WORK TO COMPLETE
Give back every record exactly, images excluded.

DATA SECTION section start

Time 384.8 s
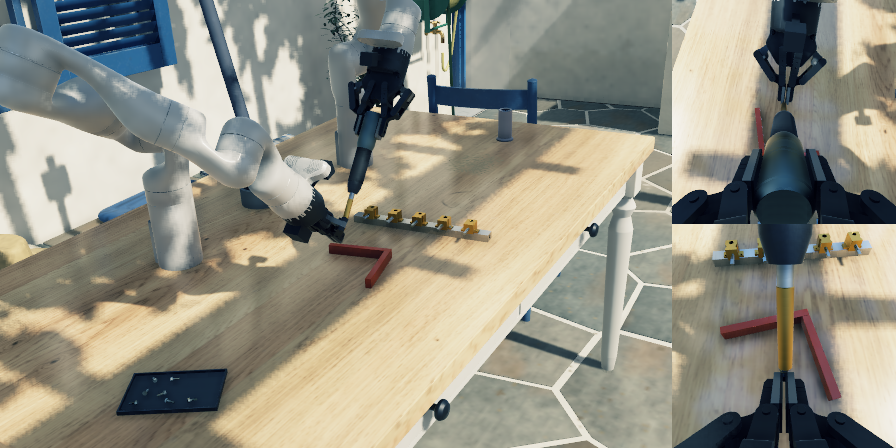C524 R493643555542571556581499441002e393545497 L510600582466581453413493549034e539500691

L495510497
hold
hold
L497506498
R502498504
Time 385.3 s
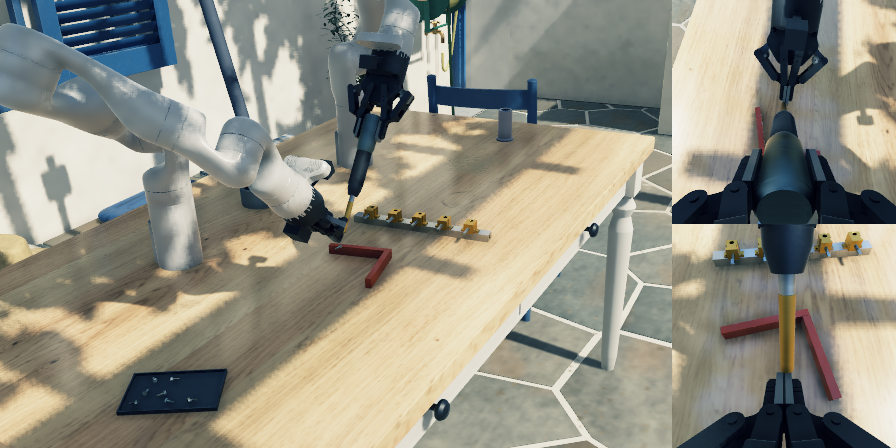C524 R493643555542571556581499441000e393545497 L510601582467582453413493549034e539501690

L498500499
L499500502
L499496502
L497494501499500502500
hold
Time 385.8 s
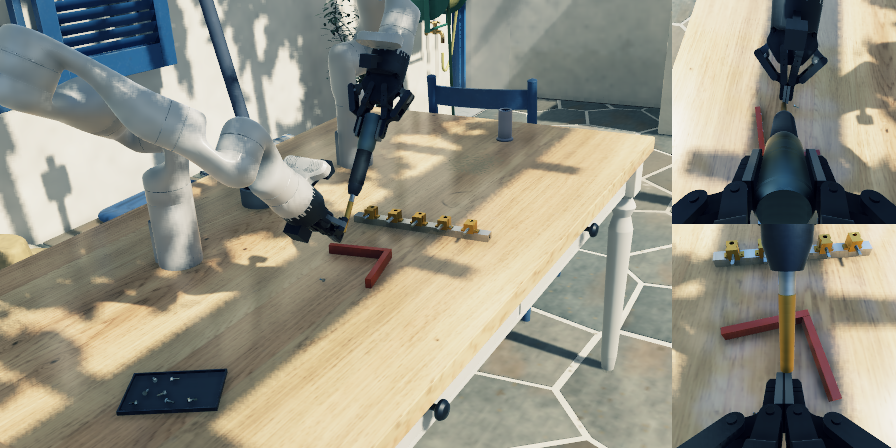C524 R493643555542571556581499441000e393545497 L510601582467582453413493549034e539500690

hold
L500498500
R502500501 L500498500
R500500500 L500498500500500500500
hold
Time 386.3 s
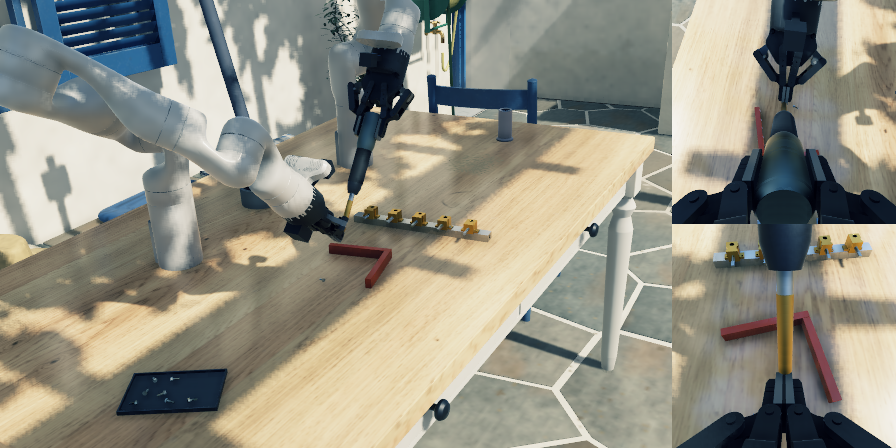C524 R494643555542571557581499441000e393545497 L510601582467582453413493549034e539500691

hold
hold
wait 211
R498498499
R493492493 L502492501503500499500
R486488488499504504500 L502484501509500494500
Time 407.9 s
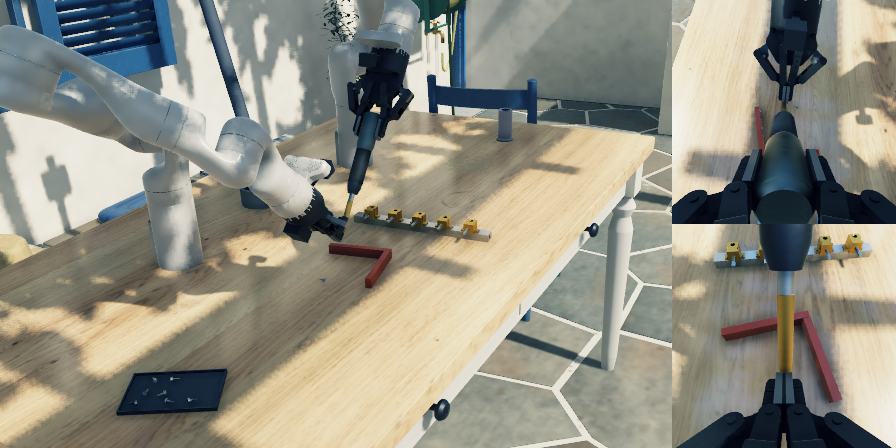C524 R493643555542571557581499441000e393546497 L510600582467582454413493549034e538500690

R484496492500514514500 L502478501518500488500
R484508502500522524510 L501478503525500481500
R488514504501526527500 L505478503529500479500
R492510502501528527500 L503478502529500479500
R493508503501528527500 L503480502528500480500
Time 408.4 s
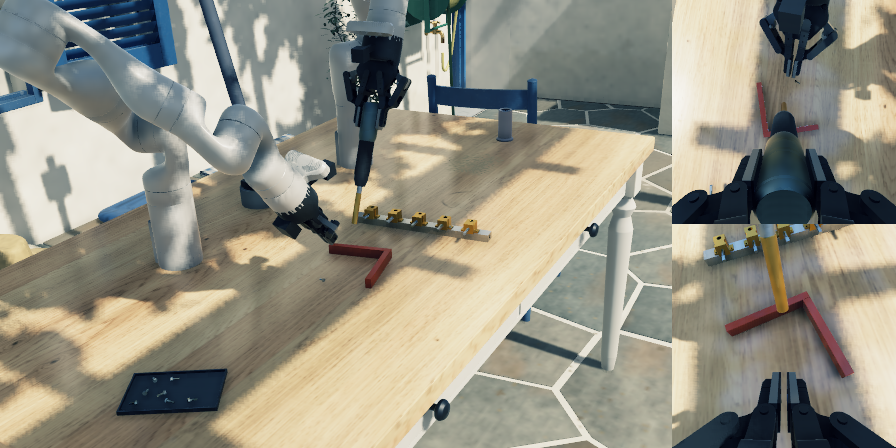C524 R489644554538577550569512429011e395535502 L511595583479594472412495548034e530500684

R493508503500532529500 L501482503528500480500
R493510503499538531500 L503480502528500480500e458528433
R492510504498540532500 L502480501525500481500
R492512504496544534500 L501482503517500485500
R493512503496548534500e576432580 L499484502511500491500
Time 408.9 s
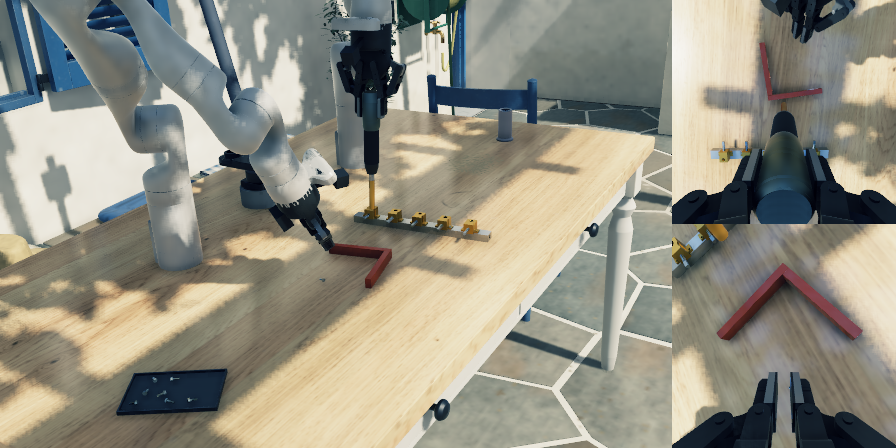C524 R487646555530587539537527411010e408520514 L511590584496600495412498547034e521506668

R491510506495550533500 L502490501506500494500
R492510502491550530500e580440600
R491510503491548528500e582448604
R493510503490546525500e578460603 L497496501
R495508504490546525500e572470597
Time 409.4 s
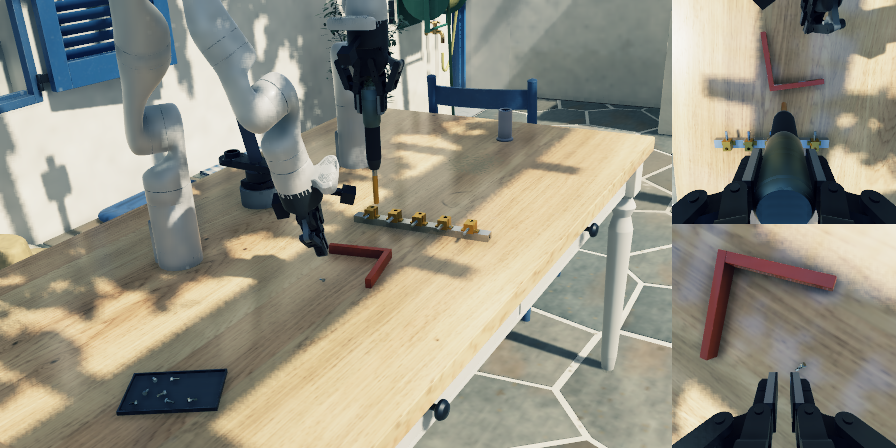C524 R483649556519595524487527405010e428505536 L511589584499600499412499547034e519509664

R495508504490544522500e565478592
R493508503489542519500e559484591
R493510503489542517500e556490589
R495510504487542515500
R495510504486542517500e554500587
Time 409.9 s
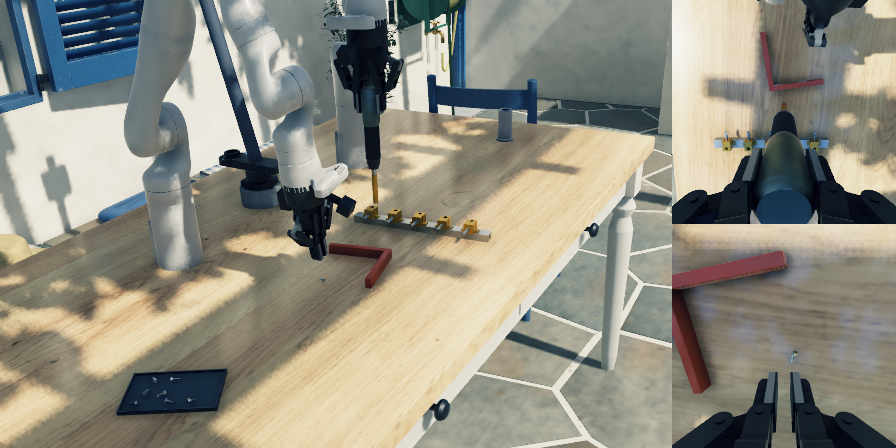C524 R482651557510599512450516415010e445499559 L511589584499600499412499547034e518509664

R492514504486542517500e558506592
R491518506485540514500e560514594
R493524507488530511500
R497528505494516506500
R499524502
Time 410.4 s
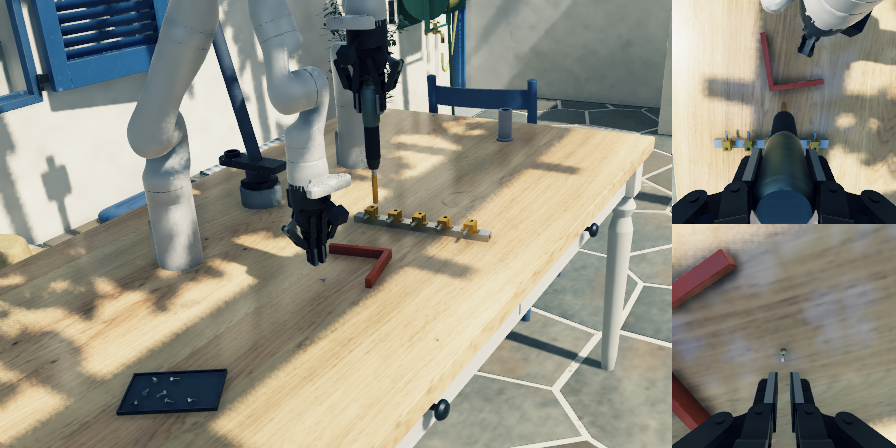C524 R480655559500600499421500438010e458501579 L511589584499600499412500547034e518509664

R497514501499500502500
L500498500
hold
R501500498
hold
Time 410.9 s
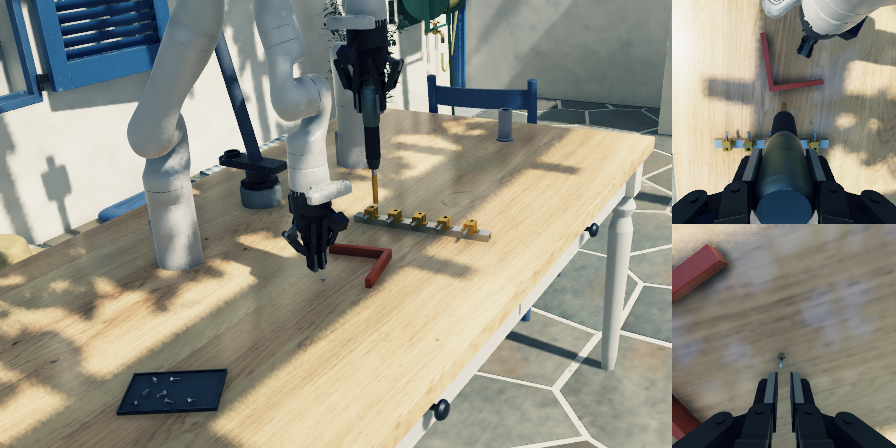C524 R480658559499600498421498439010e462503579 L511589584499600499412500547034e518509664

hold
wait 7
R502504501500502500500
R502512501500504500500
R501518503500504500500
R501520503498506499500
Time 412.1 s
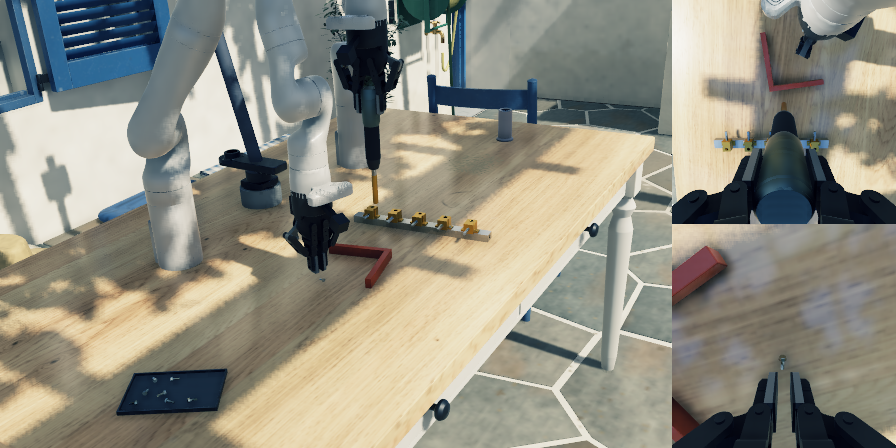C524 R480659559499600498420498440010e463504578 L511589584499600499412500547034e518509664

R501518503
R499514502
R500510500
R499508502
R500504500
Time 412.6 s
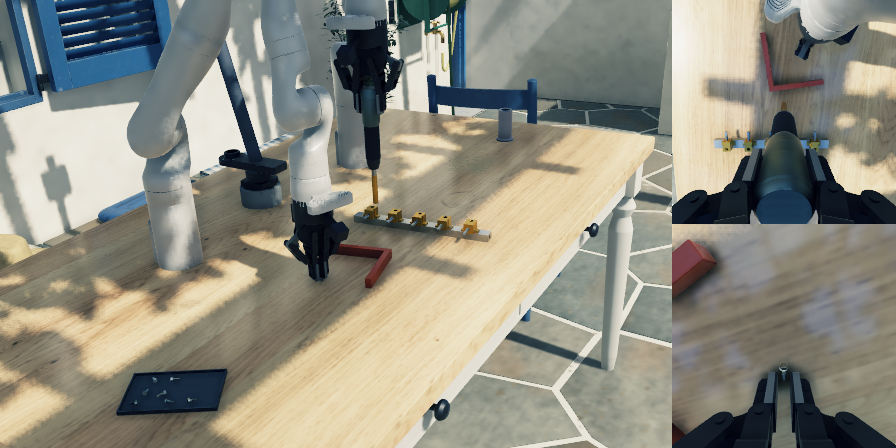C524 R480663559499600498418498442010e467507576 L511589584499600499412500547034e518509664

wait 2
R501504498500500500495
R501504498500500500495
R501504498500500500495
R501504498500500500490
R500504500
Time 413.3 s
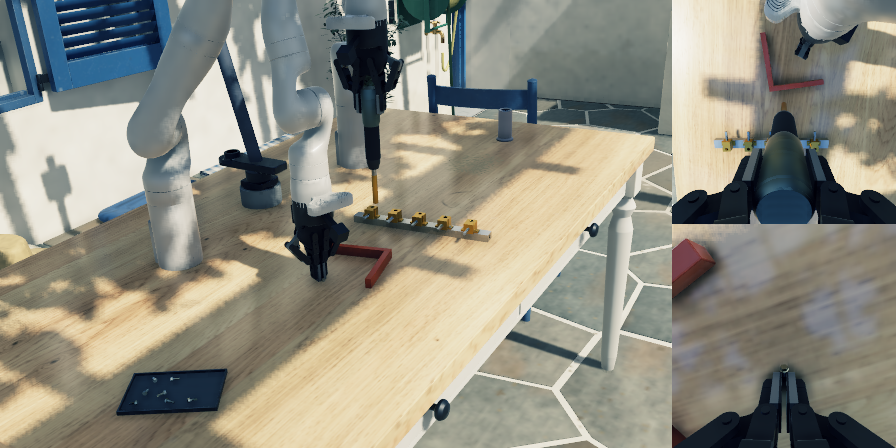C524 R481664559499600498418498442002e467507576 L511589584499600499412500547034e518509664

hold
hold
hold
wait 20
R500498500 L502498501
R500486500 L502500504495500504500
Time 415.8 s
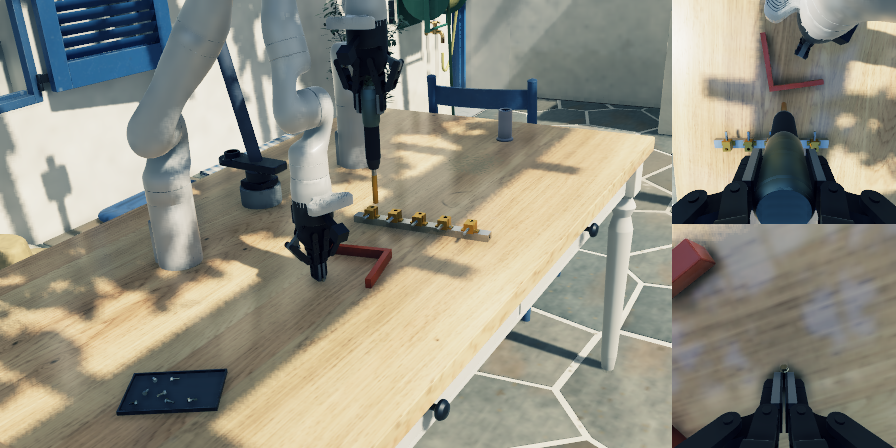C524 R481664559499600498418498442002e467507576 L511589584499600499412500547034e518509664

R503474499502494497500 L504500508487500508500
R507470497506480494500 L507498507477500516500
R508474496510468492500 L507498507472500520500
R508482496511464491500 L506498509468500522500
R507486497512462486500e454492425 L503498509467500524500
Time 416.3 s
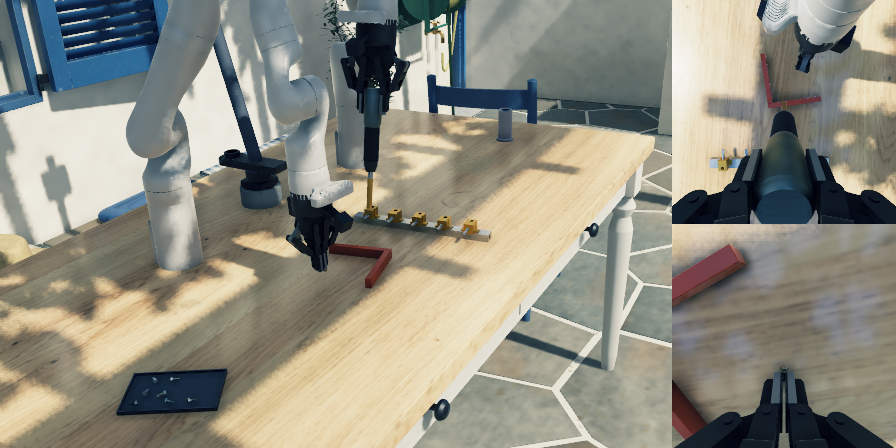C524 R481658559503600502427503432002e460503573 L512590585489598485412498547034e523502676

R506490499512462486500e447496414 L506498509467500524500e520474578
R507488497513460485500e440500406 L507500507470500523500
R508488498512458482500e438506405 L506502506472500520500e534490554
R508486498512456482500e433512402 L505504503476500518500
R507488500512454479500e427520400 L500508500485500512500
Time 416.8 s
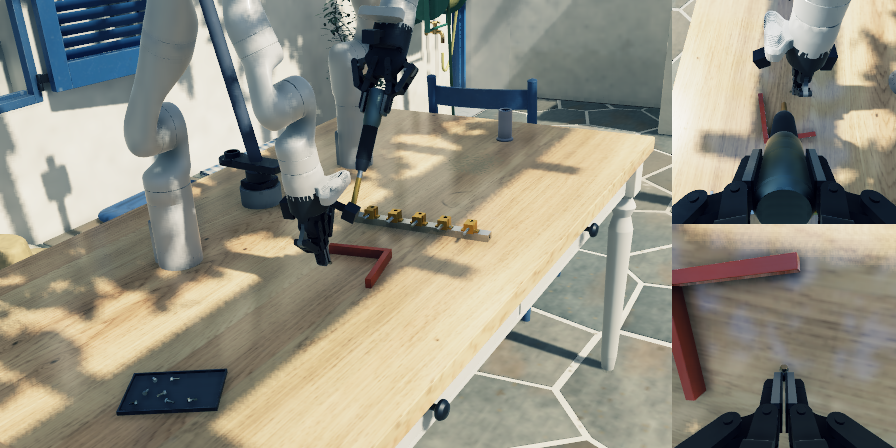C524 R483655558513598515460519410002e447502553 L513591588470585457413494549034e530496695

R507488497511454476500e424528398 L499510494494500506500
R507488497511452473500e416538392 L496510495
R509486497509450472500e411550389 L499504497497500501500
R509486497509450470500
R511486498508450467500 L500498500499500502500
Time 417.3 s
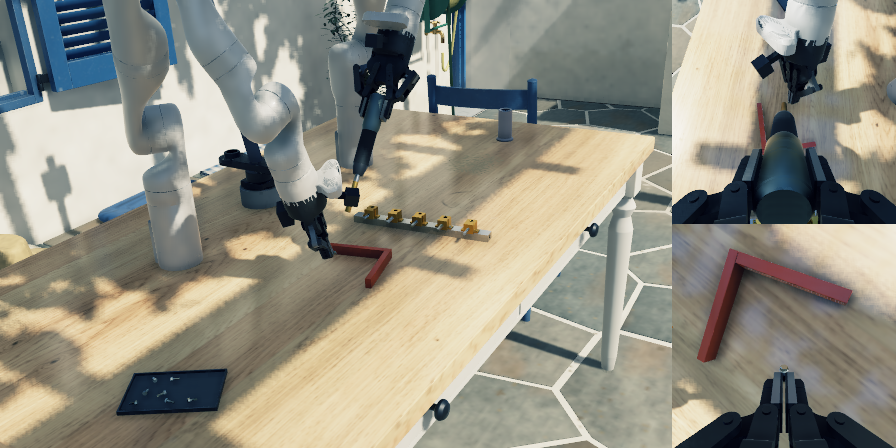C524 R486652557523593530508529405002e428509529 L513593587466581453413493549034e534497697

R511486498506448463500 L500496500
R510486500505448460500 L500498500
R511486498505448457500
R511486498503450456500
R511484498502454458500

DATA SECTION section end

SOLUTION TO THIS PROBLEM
Time 384.8 s
C524 R493643555542571556581499441002e393545497 L510600582466581453413493549034e539500691

L495510497
hold
hold
L497506498
R502498504
Time 385.3 s
C524 R493643555542571556581499441000e393545497 L510601582467582453413493549034e539501690

L498500499
L499500502
L499496502
L497494501499500502500
hold
Time 385.8 s
C524 R493643555542571556581499441000e393545497 L510601582467582453413493549034e539500690

hold
L500498500
R502500501 L500498500
R500500500 L500498500500500500500
hold
Time 386.3 s
C524 R494643555542571557581499441000e393545497 L510601582467582453413493549034e539500691

hold
hold
wait 211
R498498499
R493492493 L502492501503500499500
R486488488499504504500 L502484501509500494500
Time 407.9 s
C524 R493643555542571557581499441000e393546497 L510600582467582454413493549034e538500690

R484496492500514514500 L502478501518500488500
R484508502500522524510 L501478503525500481500
R488514504501526527500 L505478503529500479500
R492510502501528527500 L503478502529500479500
R493508503501528527500 L503480502528500480500
Time 408.4 s
C524 R489644554538577550569512429011e395535502 L511595583479594472412495548034e530500684

R493508503500532529500 L501482503528500480500
R493510503499538531500 L503480502528500480500e458528433
R492510504498540532500 L502480501525500481500
R492512504496544534500 L501482503517500485500
R493512503496548534500e576432580 L499484502511500491500
Time 408.9 s
C524 R487646555530587539537527411010e408520514 L511590584496600495412498547034e521506668

R491510506495550533500 L502490501506500494500
R492510502491550530500e580440600
R491510503491548528500e582448604
R493510503490546525500e578460603 L497496501
R495508504490546525500e572470597
Time 409.4 s
C524 R483649556519595524487527405010e428505536 L511589584499600499412499547034e519509664

R495508504490544522500e565478592
R493508503489542519500e559484591
R493510503489542517500e556490589
R495510504487542515500
R495510504486542517500e554500587
Time 409.9 s
C524 R482651557510599512450516415010e445499559 L511589584499600499412499547034e518509664

R492514504486542517500e558506592
R491518506485540514500e560514594
R493524507488530511500
R497528505494516506500
R499524502
Time 410.4 s
C524 R480655559500600499421500438010e458501579 L511589584499600499412500547034e518509664

R497514501499500502500
L500498500
hold
R501500498
hold
Time 410.9 s
C524 R480658559499600498421498439010e462503579 L511589584499600499412500547034e518509664

hold
wait 7
R502504501500502500500
R502512501500504500500
R501518503500504500500
R501520503498506499500
Time 412.1 s
C524 R480659559499600498420498440010e463504578 L511589584499600499412500547034e518509664

R501518503
R499514502
R500510500
R499508502
R500504500
Time 412.6 s
C524 R480663559499600498418498442010e467507576 L511589584499600499412500547034e518509664

wait 2
R501504498500500500495
R501504498500500500495
R501504498500500500495
R501504498500500500490
R500504500
Time 413.3 s
C524 R481664559499600498418498442002e467507576 L511589584499600499412500547034e518509664

hold
hold
hold
wait 20
R500498500 L502498501
R500486500 L502500504495500504500
Time 415.8 s
C524 R481664559499600498418498442002e467507576 L511589584499600499412500547034e518509664

R503474499502494497500 L504500508487500508500
R507470497506480494500 L507498507477500516500
R508474496510468492500 L507498507472500520500
R508482496511464491500 L506498509468500522500
R507486497512462486500e454492425 L503498509467500524500
Time 416.3 s
C524 R481658559503600502427503432002e460503573 L512590585489598485412498547034e523502676

R506490499512462486500e447496414 L506498509467500524500e520474578
R507488497513460485500e440500406 L507500507470500523500
R508488498512458482500e438506405 L506502506472500520500e534490554
R508486498512456482500e433512402 L505504503476500518500
R507488500512454479500e427520400 L500508500485500512500
Time 416.8 s
C524 R483655558513598515460519410002e447502553 L513591588470585457413494549034e530496695

R507488497511454476500e424528398 L499510494494500506500
R507488497511452473500e416538392 L496510495
R509486497509450472500e411550389 L499504497497500501500
R509486497509450470500
R511486498508450467500 L500498500499500502500
Time 417.3 s
C524 R486652557523593530508529405002e428509529 L513593587466581453413493549034e534497697

R511486498506448463500 L500496500
R510486500505448460500 L500498500
R511486498505448457500
R511486498503450456500
R511484498502454458500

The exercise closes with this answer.